Abel E Dale
Division of Endocrinology, Metabolism and Diabetes and Program in Human Molecular Biology and Genetics, University of Utah, Salt Lake City, Utah, USA.
Front Biosci. 2004 Jan 1;9:201-15. doi: 10.2741/1216.
The heart is a unique organ in many ways. It consists of specialized muscle cells (cardiomyocytes), which are adapted to contract constantly in a coordinated fashion. This is vital to the survival of the organism given the central role of the heart in the maintenance of the cardiovascular system that delivers oxygen, metabolic substrates and hormones to the rest of the body. In order for the heart to maintain its function it must receive a constant supply of metabolic substrates, to generate ATP to maintain contractile function, without fatigue. Thus the heart is capable of utilizing a variety of metabolic substrates and is able to rapidly adapt its substrate utilization in the face of changes in substrate supply. The major metabolic substrate for the heart is fatty acids. However, up to 30% of myocardial ATP is generated by glucose and lactate, with smaller contributions from ketones and amino acids. Although glucose is not the major metabolic substrate in the heart at rest, there are many circumstances in which it assumes greater importance such as during ischemia, increased workload and pressure overload hypertrophy. Like all other cells, glucose is transported into cardiac myocytes by members of the family of facilitative glucose transporters (GLUTs). In this regard, cardiomyocytes bear many similarities to skeletal muscle, but there are also important differences. For example, the most abundant glucose transporter in the heart is the GLUT4 transporter, in which translocation to the plasma membrane represents an important mechanism by which the net flux of glucose into the cell is regulated. Because cardiomyocytes are constantly contracting it is likely that contraction mediated GLUT4 translocation represents an important mechanism that governs the entry of glucose into the heart. While this is also true in skeletal muscle, because many muscles are often at rest, insulin mediated GLUT4 translocation represents a quantitatively more important mechanism regulating skeletal muscle glucose uptake than is the case in the heart. In contrast to skeletal muscle, where most GLUT1 is in perineural sheaths (1), in the heart there is significant expression of GLUT1 (2), which under certain circumstances is responsible for a significant component of basal cardiac glucose uptake. This review will summarize the current state of knowledge regarding the regulation of glucose transporter expression, and the regulation of glucose transport into myocardial cells.

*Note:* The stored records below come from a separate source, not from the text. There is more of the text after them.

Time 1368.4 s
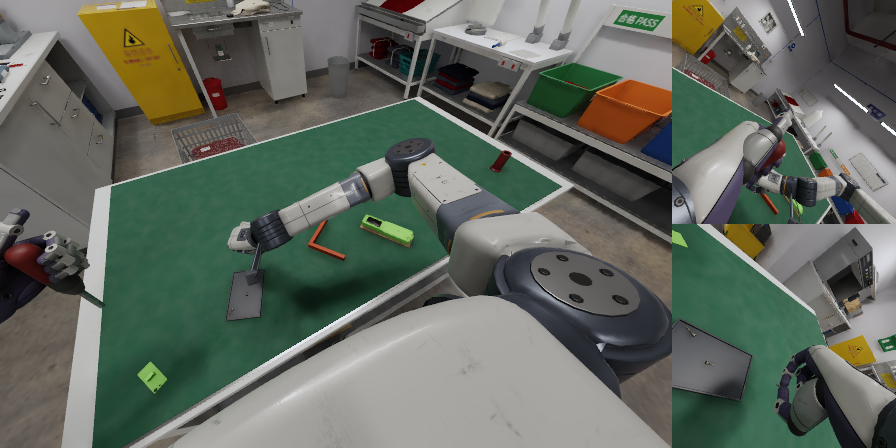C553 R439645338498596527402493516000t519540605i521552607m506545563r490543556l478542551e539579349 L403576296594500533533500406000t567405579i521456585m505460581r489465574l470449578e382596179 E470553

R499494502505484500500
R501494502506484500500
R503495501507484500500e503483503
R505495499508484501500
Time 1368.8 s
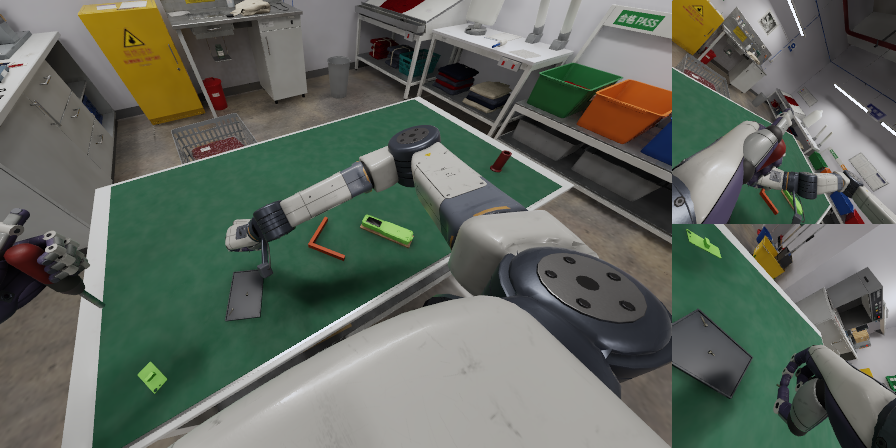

心脏在许多方面都是一个独特的器官。它由特殊的肌肉细胞(心肌细胞)组成,这些细胞能够以协调的方式持续收缩。鉴于心脏在维持心血管系统中的核心作用,而心血管系统为身体其他部位输送氧气、代谢底物和激素,所以心脏的这种持续协调收缩对生物体的生存至关重要。为了维持其功能,心脏必须持续获得代谢底物,以产生三磷酸腺苷(ATP)来维持收缩功能,且不会疲劳。因此,心脏能够利用多种代谢底物,并能在底物供应发生变化时迅速调整其底物利用情况。心脏的主要代谢底物是脂肪酸。然而,高达30%的心肌ATP由葡萄糖和乳酸产生,酮类和氨基酸的贡献较小。尽管葡萄糖在静息状态下不是心脏的主要代谢底物,但在许多情况下它会变得更加重要,比如在缺血、工作量增加和压力超负荷肥大期间。与所有其他细胞一样,葡萄糖通过易化葡萄糖转运蛋白家族(GLUTs)的成员转运到心肌细胞中。在这方面,心肌细胞与骨骼肌有许多相似之处,但也存在重要差异。例如,心脏中最丰富的葡萄糖转运蛋白是GLUT4转运蛋白,其向质膜的转位是调节葡萄糖净流入细胞的重要机制。由于心肌细胞不断收缩,收缩介导的GLUT4转位可能是控制葡萄糖进入心脏的重要机制。虽然在骨骼肌中也是如此,但由于许多肌肉经常处于静止状态,胰岛素介导的GLUT4转位在调节骨骼肌葡萄糖摄取方面比在心脏中代表着更重要的定量机制。与骨骼肌不同,在骨骼肌中大多数GLUT1存在于神经周围鞘中(1),而在心脏中GLUT1有显著表达(2),在某些情况下,它是基础心脏葡萄糖摄取的重要组成部分。本综述将总结关于葡萄糖转运蛋白表达调控以及葡萄糖转运入心肌细胞调控的当前知识状态。